I’m going to take this to suggest that for Gentoo it’s probably good to include the IKCONFIG option under "General setup" so that /proc/config.gz is present.

Do you have sys-devel/bc installed? If you’re compiling a kernel, that might become necessary.

GCC Problems

GCC problems are common because this is a very tricky piece of the puzzle. If you’re dealing with a lot of machines and can get away with it, it’s best to compile GCC once and make binary packages for other machines to save the trouble. This is also perhaps true fro glibc too. Each of these can take hours to compile as well as inordinate RAM and hard drive resources. See the binary packages section for details.

Don’t mess up your GCC. If you do, maybe this will help recover it. Basically, you need to do this when upgrading GCC.

emerge -u gcc
gcc-config -l
gcc-config 3   # Pick the latest one generally
env-update && source /etc/profile
emerge --oneshot libtool
revdep-rebuild --library libstdc++.so.5
gcc --version
emerge -C =sys-devel/gcc-3.3.3  # Uninstall the old one.
MAKEOPTS="-j1" # Maybe helps struggling compile processes (e.g. boost)

Seriously, make sure you do the gcc-config 3. I had a situation where nothing would progress until I did a gcc-config -l and saw there was only one gcc. I then did a cgg-config 1 and it all started working again. So this can be pretty important.

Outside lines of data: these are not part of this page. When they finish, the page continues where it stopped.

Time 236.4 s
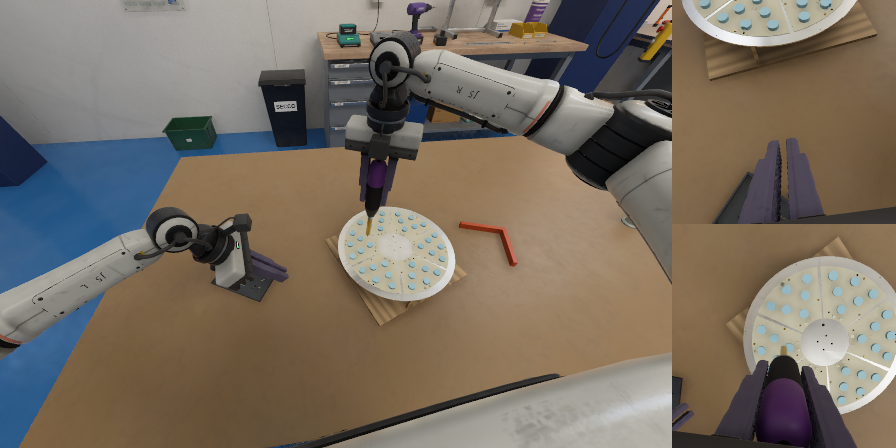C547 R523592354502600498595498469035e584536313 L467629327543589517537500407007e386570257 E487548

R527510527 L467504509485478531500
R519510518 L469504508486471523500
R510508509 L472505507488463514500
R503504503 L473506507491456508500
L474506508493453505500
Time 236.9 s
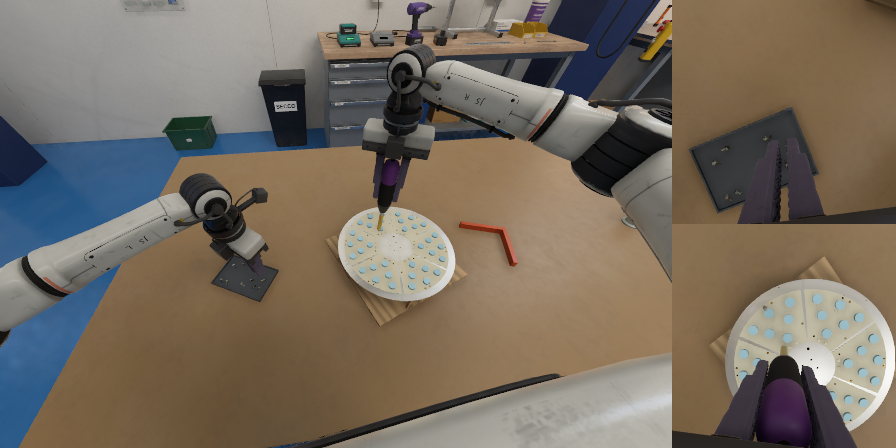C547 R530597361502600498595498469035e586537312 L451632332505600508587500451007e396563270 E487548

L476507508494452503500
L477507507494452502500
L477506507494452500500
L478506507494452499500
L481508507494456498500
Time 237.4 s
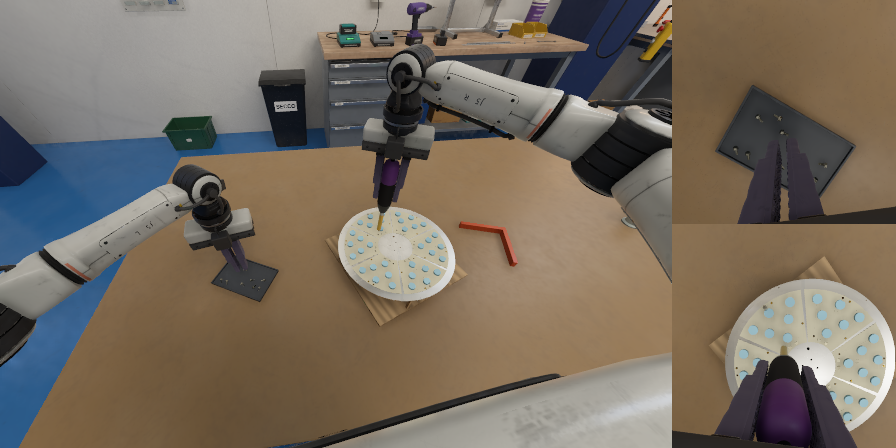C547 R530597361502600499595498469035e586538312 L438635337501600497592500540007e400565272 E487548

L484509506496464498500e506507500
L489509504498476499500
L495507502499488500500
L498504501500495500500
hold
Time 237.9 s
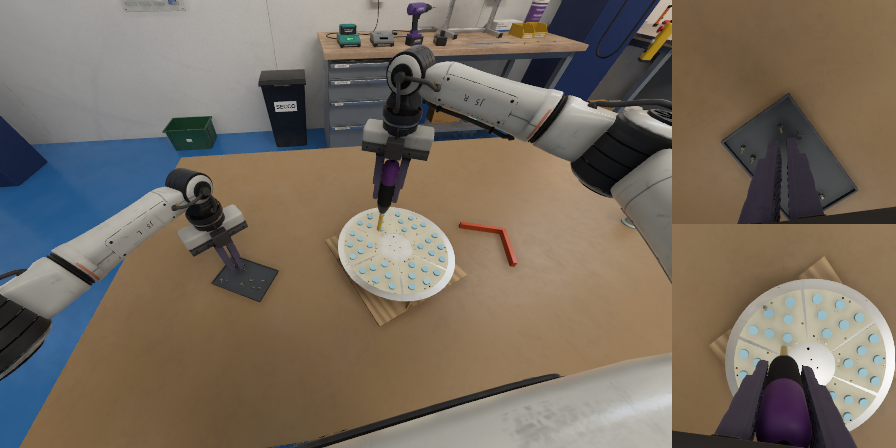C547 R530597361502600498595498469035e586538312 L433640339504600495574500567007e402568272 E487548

If you’re still having gcc problems, consider recompiling sys-libs/glibc. Then have a go at the gcc again. I have found this to be the answer on two diverse machines.

On the other hand, sometimes you try to emerge gcc and it tries to compile a new glibc and fails because it says you need a new compiler. Duh! To cure that just emerge -1 gcc:4.8. Use the version recommended of course.

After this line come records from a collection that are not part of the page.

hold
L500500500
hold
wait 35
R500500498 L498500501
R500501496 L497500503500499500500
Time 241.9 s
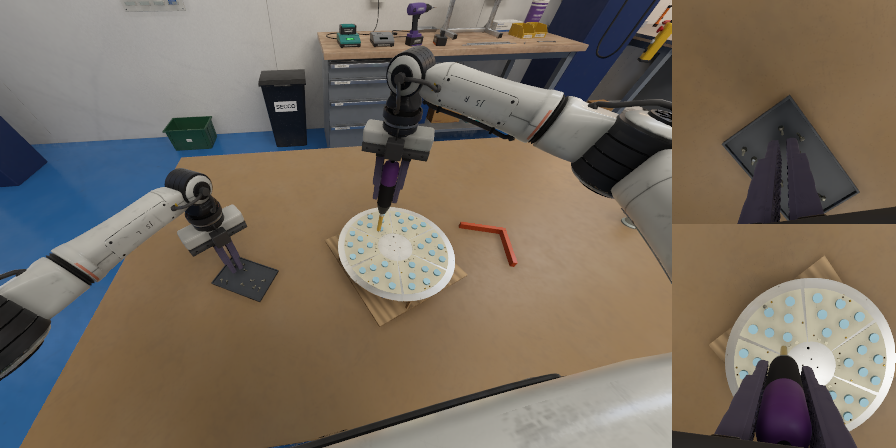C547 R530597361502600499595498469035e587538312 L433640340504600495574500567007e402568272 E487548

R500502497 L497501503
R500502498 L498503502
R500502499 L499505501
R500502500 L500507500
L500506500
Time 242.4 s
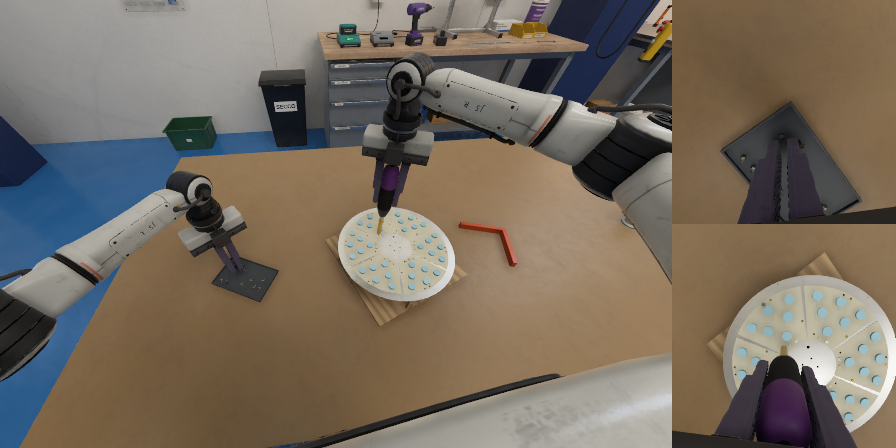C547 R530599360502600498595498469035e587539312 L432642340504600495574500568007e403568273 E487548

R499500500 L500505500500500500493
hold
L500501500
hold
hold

See the following for gcc’s memory liability.

On the other hand, if you have way more memory than disk space (which isn’t XFS over NFS), consider using RAM for the portage disk cache like this.

mount -t tmpfs gcctemp /var/tmp/portage

Related to gcc issues is sys-devel/binutils. I’ve had this fail now several times. The cure so far has been to examine my compile flags carefully. For example, recently on an 8 core machine I had -j9 which was mostly reasonable. But I lowered it to -j1 and my mystery binutils error vanished.

Memory Issues

Also gcc compiling takes an absurd amount of RAM these days. Make sure you have a swap space. Just make a big file a swap if you need to.

dd if=/dev/zero of=/tmp/tswap bs=1M count=2000
mkswap /tmp/tswap ; swapon /tmp/tswap

Also definitely have MAKEOPTS set to -j1 which should be the default.

I have also run into this exact problem while compiling cmake on a machine with 16GB RAM. That should have been far more than plenty but I was also using no swap space. So sometimes apparently, the swap space is needed just to have it. I wonder if making the swap space 1kB would work? Swap is usually stupid.

Blocks

Very often problems arise because some ancient package blocks the installation of new package somehow. Here’s a completely pathological example.

[blocks B      ] dev-python/pillow ("dev-python/pillow" is blocking dev-python/imaging-1.1.7-r2)
[blocks B      ] dev-python/imaging ("dev-python/imaging" is blocking dev-python/pillow-2.4.0)

Very often the correct thing to do is to simply get rid of the blocking package. However, the caveat is that sometimes, getting rid of the blocking package is disastrous and renders your system completely inoperable or at least unable to continue upgrading. For example, I once got rid of "sys-kernel/linux-headers" and that led to all kinds of grief. To install that package again, it turns out that it, itself, is needed. The answer to such paradoxes is to get the package from a Gentoo which is happily working. One source to consider for such things is tinderbox which is described here.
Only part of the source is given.